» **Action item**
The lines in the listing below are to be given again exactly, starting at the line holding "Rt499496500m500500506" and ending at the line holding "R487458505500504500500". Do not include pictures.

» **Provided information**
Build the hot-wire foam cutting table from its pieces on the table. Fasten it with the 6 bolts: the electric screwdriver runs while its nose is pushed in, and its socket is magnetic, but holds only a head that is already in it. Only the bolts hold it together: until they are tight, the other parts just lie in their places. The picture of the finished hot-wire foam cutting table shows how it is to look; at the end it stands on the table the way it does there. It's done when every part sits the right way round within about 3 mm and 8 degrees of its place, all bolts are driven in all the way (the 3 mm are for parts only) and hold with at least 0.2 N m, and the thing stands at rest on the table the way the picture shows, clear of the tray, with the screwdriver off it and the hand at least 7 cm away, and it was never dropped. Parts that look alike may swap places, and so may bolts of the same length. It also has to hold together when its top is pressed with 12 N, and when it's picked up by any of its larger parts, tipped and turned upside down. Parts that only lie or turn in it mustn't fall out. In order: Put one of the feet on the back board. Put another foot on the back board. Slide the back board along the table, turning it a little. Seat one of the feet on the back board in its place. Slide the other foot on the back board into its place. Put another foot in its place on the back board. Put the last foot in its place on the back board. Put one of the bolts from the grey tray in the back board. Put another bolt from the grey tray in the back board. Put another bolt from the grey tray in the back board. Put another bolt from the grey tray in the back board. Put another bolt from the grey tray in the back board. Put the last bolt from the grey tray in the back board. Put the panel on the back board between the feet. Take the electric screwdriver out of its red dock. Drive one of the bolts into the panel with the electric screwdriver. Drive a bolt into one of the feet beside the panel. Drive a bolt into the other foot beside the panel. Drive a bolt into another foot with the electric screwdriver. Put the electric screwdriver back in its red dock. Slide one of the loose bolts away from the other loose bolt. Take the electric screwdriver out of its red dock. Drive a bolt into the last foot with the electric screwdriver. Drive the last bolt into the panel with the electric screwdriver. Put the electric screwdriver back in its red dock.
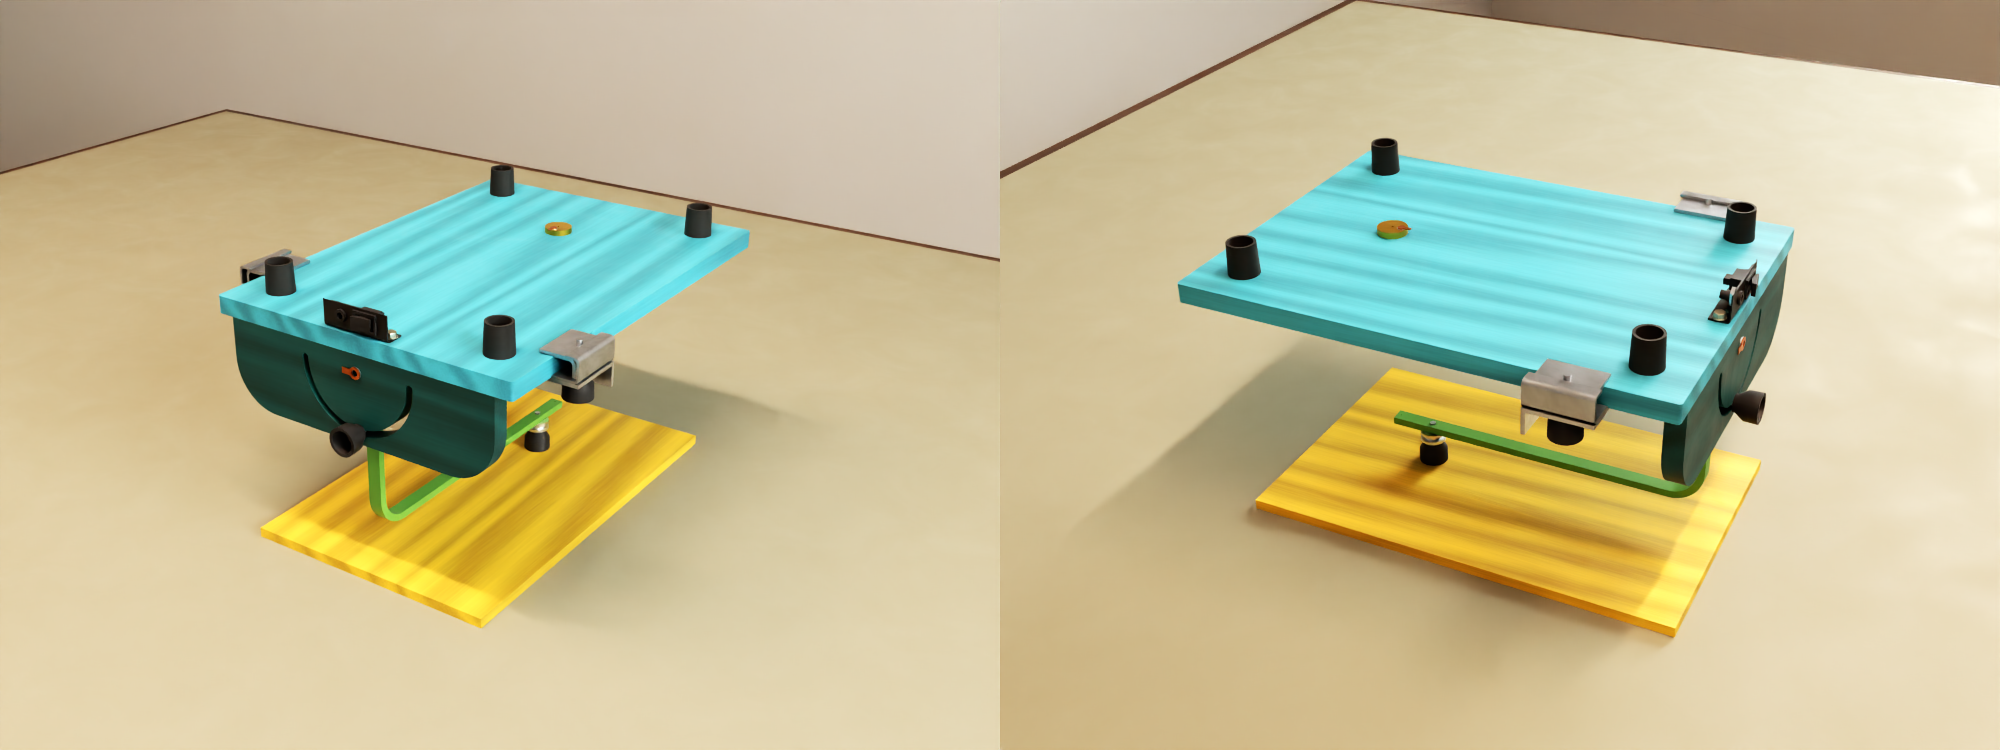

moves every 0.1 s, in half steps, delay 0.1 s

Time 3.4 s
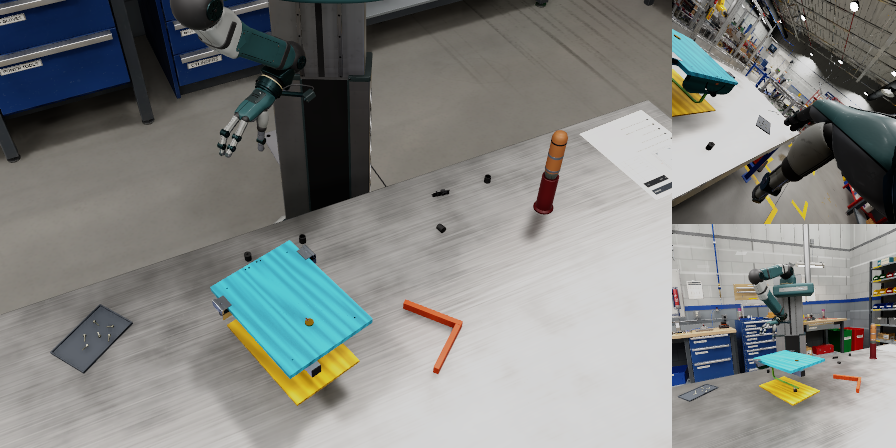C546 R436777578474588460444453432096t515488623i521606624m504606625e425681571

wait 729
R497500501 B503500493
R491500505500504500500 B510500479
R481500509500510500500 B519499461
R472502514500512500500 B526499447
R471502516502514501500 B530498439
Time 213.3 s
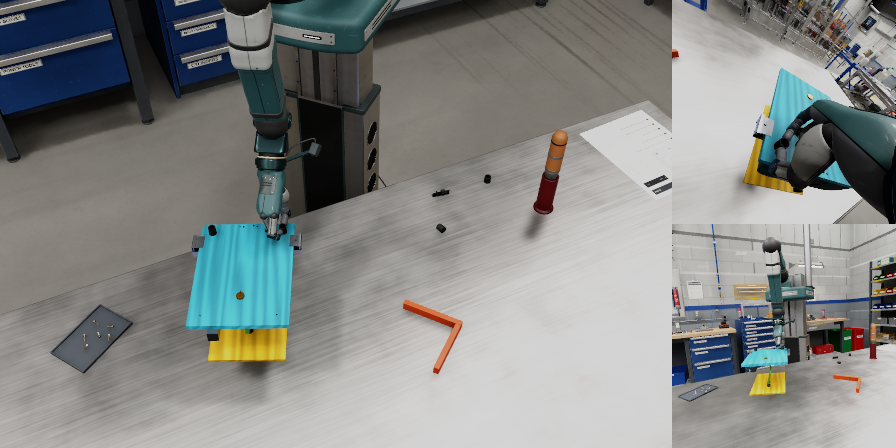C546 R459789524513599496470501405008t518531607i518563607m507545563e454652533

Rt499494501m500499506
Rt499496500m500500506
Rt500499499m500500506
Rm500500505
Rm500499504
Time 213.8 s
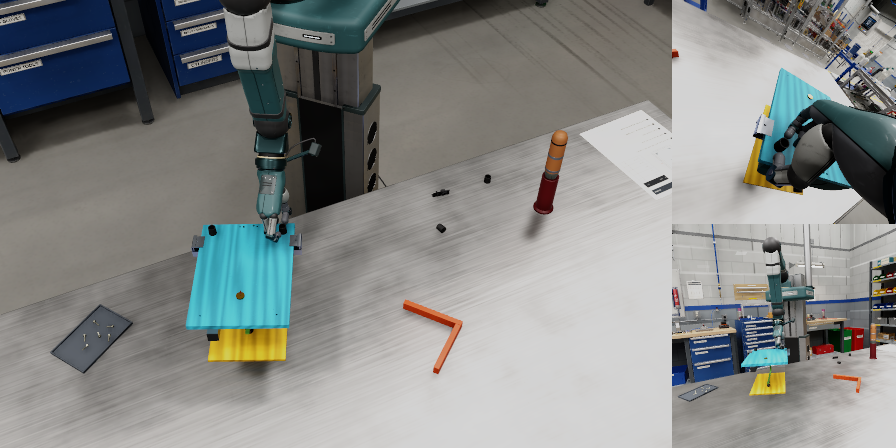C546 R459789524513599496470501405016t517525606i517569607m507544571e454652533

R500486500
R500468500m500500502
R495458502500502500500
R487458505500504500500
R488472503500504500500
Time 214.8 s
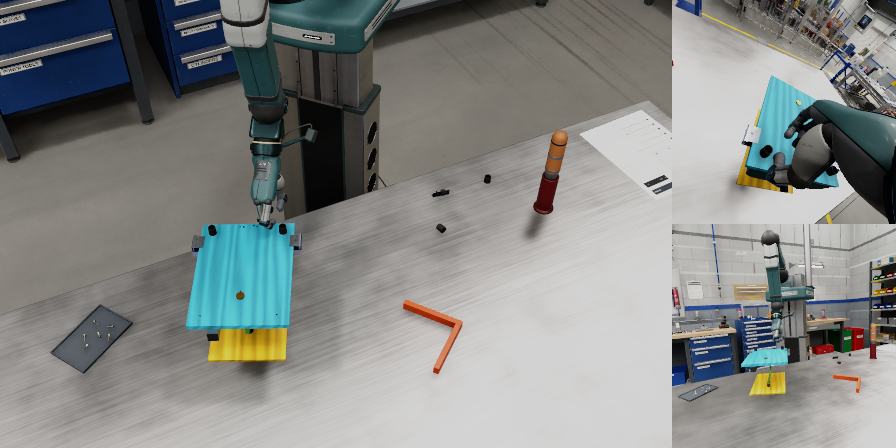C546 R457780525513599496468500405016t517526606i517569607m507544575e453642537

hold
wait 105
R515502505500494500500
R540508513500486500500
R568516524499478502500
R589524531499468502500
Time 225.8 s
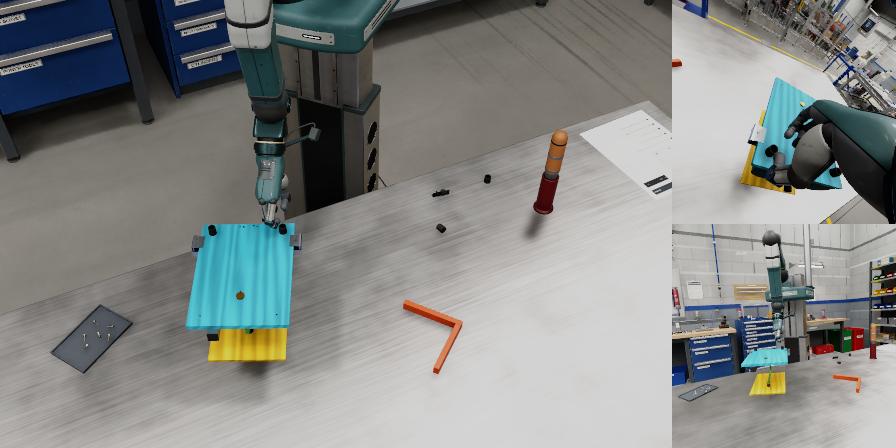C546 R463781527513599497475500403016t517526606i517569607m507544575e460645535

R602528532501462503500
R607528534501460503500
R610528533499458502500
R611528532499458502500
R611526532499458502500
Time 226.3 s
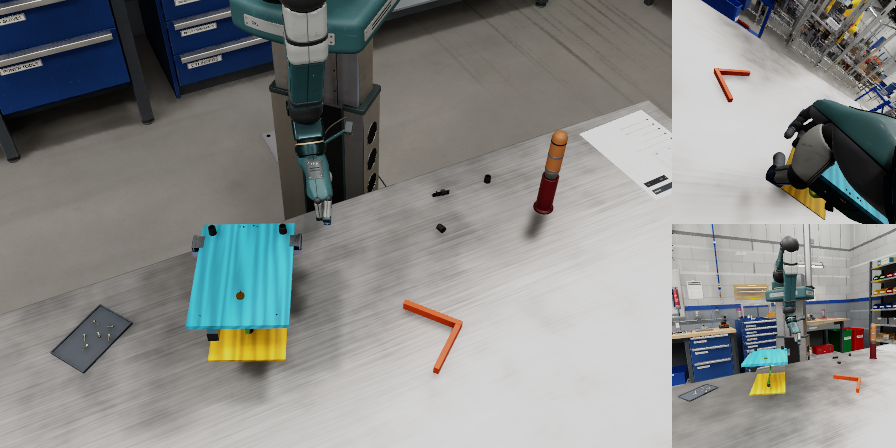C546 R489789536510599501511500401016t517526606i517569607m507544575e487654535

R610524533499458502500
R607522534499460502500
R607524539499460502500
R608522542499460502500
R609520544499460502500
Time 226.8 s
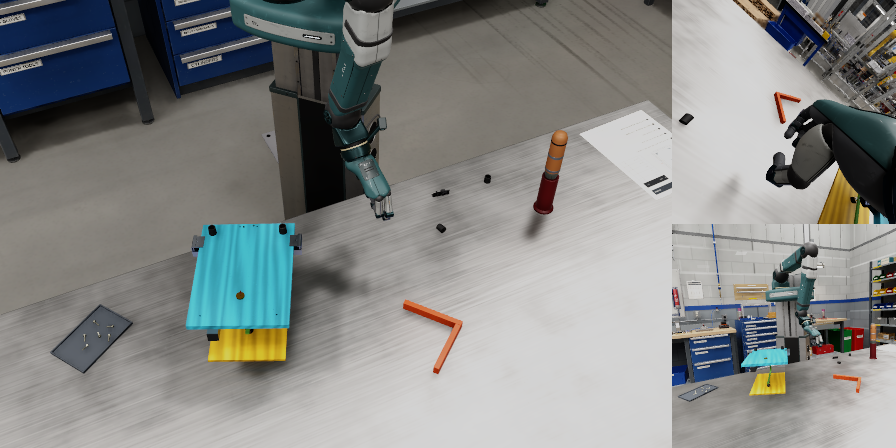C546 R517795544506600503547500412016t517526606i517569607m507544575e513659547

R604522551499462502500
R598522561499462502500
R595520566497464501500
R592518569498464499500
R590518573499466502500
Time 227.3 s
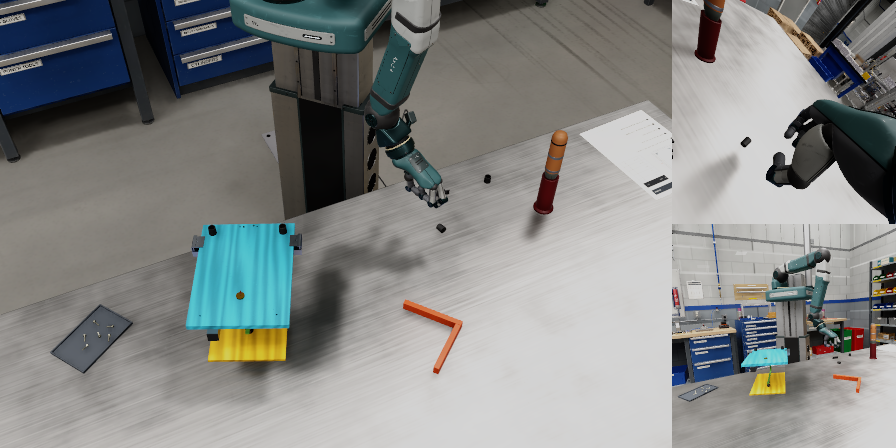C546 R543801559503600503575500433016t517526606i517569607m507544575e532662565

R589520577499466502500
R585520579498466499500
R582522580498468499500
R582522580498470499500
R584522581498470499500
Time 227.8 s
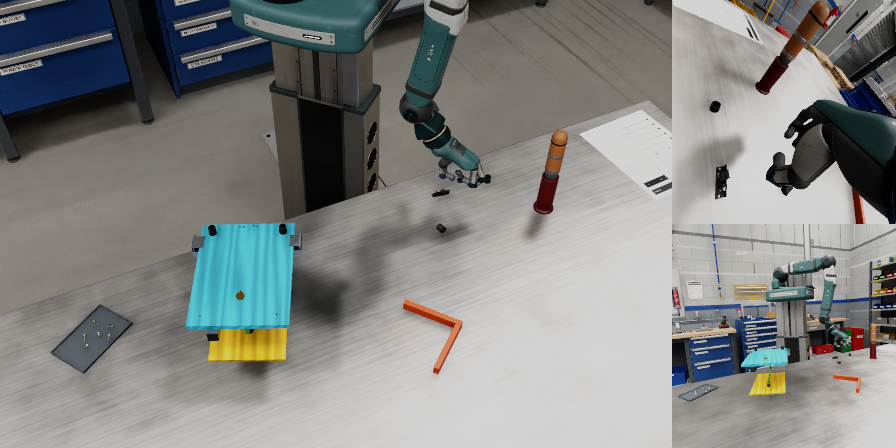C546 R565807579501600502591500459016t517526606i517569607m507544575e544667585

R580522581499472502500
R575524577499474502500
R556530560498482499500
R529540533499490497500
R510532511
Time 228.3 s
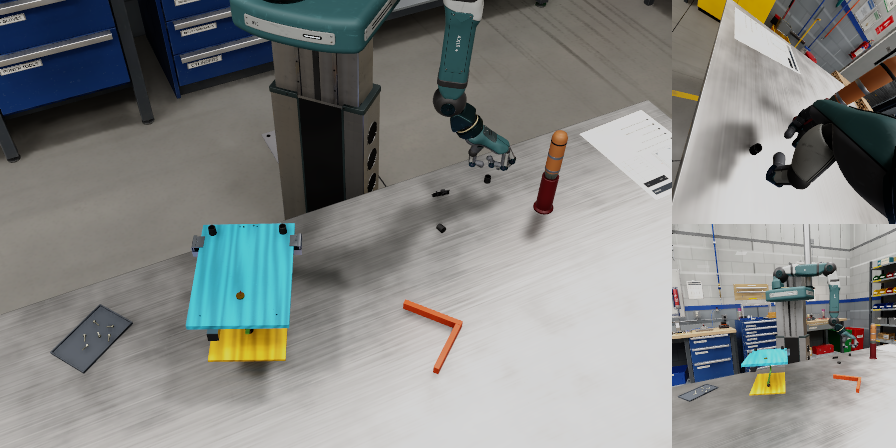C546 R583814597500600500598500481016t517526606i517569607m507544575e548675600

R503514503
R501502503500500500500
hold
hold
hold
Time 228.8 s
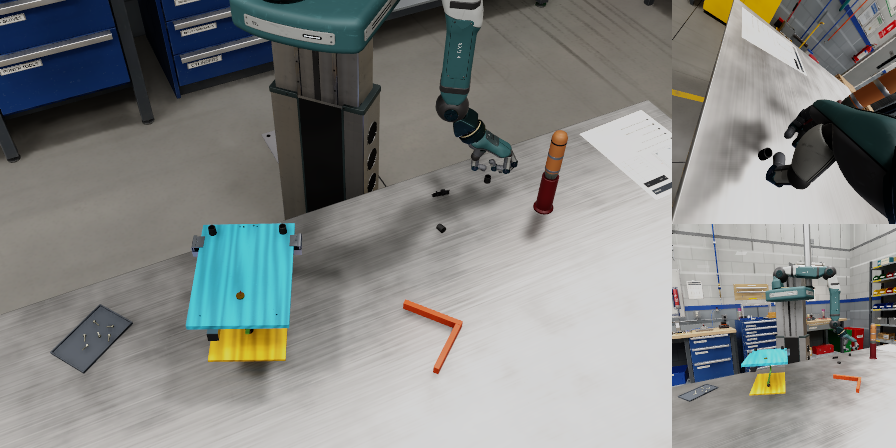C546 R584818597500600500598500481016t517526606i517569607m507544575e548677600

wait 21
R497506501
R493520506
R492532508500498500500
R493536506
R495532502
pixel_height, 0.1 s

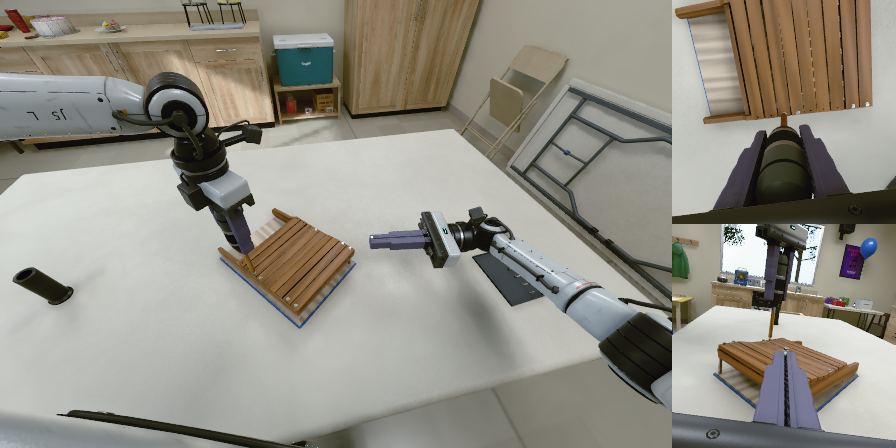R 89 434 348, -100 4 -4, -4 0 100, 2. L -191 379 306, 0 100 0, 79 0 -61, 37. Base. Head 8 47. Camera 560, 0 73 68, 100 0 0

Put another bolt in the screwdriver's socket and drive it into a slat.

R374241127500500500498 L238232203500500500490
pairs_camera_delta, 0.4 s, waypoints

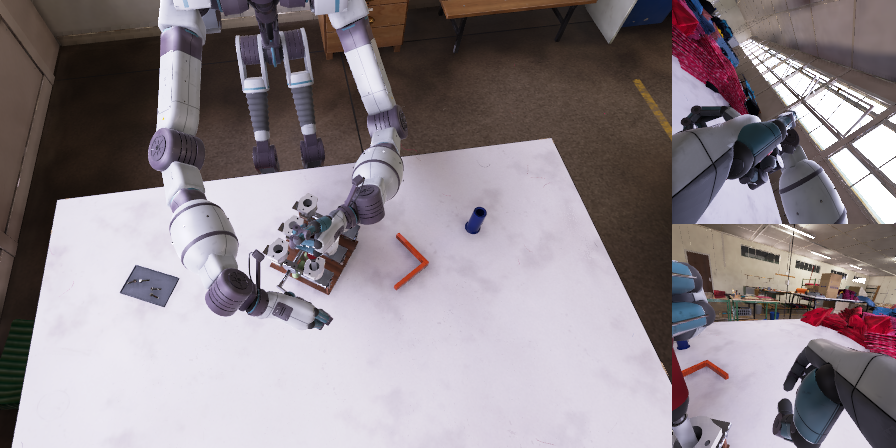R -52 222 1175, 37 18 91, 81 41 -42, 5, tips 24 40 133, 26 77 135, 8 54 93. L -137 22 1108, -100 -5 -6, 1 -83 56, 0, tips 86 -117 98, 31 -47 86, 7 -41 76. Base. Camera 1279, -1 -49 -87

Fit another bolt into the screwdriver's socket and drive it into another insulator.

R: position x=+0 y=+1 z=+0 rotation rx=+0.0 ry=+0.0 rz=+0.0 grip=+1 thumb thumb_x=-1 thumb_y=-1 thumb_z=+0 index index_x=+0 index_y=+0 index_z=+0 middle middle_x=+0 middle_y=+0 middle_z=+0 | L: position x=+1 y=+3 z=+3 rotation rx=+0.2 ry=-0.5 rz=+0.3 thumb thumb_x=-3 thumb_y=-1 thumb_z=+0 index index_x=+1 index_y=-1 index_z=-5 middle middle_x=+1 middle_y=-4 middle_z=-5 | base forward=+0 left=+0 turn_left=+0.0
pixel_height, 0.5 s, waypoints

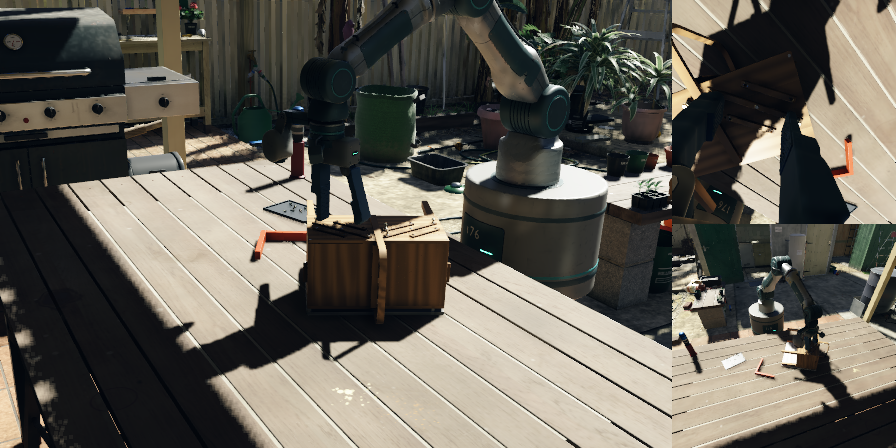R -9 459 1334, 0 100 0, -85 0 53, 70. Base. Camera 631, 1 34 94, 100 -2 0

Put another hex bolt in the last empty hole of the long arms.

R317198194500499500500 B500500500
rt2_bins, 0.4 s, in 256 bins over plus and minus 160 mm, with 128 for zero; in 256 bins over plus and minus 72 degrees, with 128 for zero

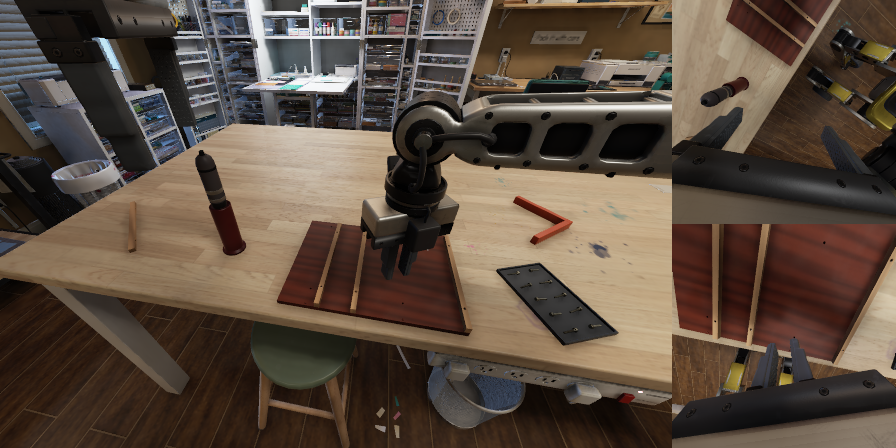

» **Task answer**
Rt499496500m500500506
Rt500499499m500500506
Rm500500505
Rm500499504
Time 213.8 s
C546 R459789524513599496470501405016t517525606i517569607m507544571e454652533

R500486500
R500468500m500500502
R495458502500502500500
R487458505500504500500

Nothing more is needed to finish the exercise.